I never caught up. That one decision put me out of step with the people I was supposed to be learning alongside, and I eventually changed majors. Not because I lacked the ability. Because I chose the safe version and paid for it with a path I never fully chose to walk.


Years later, I was working a data job and feeling my way into being an analyst. I’d pull data out of our system, export it to Excel, and got crazy good at making spreadsheets do what I needed. I didn’t know there was a structured query language that could do everything I was doing — faster, better, and repeatable.

I was really good at Excel. And I was really scared of SQL.

Then one day, someone showed me how to join tables. How to connect two data sets with a single statement and pull exactly what I needed. A light went off. I looked at it and thought: get out of my way.

Not only did I understand what I was looking at — it supercharged my thinking about it. Everything I’d been doing by hand, I could now write in scripts that ran themselves. I went from scared to unstoppable in one afternoon. And I never went back.


Same person. Same pattern. Two different choices, two completely different outcomes.

Right now I’m standing at the edge of another piece of unmapped terrain — getting the things I’ve built in front of people. Promotion. Marketing. Asking strangers to care about what I’ve made. I haven’t walked it yet, and the absence of a map feels like proof that I can’t do it.

But that’s what SQL felt like too. And I know what it cost me the time I chose the kiddie pool instead.

Somewhere in the first few steps, there’s a join tables moment waiting. I just have to start walking to find it.

Shake the Dirt Off

7-40 Challenge | Round 4, Day 24


I checked my Apple Watch today. I’ve had it for about seven or eight years. It tracks how often you close all three rings — calories burned, movement, and exercise minutes. Since I’ve owned it, I’ve closed all three rings 1,750 times.

I thought I’d been dragging. Apparently I’ve been showing up a lot more than I was giving myself credit for.


John Maxwell tells a story about a donkey that falls down a well. The farmer decides the donkey’s old and the well needs filling anyway. He calls the neighbors over and they start shoveling dirt in.

A few loads later, the farmer looks down. The donkey isn’t buried. He’s been shaking every shovel of dirt off his back and stepping up on it. Shake, step up. Shake, step up. Until he walks right over the edge of the well.

Then the donkey came back and bit the farmer. The farmer got sepsis and died.

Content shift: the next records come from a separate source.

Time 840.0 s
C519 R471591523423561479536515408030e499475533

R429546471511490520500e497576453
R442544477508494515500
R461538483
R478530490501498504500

Maxwell’s moral: if he hadn’t tried to cover his…, he would have lived.


The real point: failure is dirt, and dirt is something you can stand on.

The health I have today didn’t come from this year alone. It came from 1,750 days of closing the rings when I didn’t feel like it, when I wasn’t tracking a challenge, when nobody was watching. I’ve been shaking the dirt off and stepping up for years without realizing I was building ground under my feet.